Brawley is indeed right that we need to fight. But caregiving is another missing part of the medical infrastructure. And most caregivers are too busy caring for their sick loved ones to deal with anything more. I speak as a chronically ill person who is also a caregiver I am also highly educated, have a fine job and medical insurance I am damned grateful for. But keeping everything going—the millions of details that go into keeping another adult going, my day job, housekeeping, ensuring the car is running and dinner is on the table—is a monumental task. Time or energy for advocacy? Forget it.
Yet Brawley’s message is undeniably critical.

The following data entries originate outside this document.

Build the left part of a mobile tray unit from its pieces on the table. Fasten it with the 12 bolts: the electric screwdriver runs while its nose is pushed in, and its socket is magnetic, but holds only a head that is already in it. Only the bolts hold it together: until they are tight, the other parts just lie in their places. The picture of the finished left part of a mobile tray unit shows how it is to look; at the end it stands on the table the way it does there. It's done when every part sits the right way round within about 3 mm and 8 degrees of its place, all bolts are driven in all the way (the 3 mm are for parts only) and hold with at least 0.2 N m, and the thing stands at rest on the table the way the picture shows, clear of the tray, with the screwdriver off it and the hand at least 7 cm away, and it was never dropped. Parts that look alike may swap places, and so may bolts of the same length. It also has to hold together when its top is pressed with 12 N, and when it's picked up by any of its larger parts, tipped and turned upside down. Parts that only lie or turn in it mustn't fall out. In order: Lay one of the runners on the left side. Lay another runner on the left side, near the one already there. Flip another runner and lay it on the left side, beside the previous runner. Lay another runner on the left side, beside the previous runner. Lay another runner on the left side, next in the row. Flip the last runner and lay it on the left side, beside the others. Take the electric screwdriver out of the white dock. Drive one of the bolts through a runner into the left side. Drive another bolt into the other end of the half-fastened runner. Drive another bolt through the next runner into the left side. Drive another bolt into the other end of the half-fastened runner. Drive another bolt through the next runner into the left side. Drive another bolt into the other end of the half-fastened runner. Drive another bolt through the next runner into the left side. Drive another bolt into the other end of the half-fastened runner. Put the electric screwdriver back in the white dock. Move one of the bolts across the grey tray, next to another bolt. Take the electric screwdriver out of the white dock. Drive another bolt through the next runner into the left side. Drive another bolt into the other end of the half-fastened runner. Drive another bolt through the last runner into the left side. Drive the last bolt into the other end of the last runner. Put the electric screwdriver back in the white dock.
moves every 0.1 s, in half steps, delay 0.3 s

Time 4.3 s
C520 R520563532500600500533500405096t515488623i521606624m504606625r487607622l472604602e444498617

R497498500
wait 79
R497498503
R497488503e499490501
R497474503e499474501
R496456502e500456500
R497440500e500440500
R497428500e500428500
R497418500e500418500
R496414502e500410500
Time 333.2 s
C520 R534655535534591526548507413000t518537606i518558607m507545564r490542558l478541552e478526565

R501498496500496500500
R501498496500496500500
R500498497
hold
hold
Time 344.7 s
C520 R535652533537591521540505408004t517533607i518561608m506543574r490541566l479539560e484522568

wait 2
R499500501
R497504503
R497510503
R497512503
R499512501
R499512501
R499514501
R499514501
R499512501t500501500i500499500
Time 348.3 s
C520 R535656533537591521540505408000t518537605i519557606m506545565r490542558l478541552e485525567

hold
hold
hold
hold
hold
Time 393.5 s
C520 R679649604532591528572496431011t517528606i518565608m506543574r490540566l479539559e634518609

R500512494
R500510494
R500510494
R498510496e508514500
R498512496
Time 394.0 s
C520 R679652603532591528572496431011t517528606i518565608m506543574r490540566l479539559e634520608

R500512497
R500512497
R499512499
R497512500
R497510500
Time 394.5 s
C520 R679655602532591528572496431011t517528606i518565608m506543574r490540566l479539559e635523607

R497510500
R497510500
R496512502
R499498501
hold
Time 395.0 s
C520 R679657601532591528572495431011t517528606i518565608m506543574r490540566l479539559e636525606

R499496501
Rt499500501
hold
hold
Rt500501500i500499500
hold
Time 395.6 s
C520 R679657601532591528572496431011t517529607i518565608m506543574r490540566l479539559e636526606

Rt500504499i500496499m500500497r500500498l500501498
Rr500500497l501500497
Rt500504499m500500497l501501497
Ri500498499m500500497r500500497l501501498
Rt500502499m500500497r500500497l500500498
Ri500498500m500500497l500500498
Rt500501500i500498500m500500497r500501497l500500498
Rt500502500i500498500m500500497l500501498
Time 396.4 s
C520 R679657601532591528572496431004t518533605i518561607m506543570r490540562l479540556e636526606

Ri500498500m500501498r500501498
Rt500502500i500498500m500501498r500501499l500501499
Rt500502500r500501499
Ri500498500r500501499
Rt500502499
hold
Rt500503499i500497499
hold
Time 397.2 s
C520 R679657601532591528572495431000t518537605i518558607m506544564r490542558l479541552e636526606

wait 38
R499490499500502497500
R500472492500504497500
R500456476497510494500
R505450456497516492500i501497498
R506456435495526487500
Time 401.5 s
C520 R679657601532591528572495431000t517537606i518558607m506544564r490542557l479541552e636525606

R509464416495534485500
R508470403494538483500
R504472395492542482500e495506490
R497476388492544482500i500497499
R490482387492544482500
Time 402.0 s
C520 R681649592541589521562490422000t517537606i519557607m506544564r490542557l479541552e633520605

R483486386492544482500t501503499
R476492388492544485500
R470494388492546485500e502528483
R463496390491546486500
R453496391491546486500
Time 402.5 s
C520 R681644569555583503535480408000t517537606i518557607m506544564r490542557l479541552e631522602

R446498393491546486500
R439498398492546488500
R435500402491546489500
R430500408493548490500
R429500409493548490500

The United States has just re-elected a president who is in favor of near-universal health insurance (and unlike advocates in power before him, such as the tireless late Senator, Ted Kennedy, and First Lady (at the time) Hillary Rodham Clinton, President Obama may actually achieve better health care for Americans under his administration). If you’re like me, and unable to do more than read, at least do that much. Then be grateful for men like Dr. Otis Brawley, President Obama, and for all who have fought and continue to fight the long, hard battle for universal health care in America.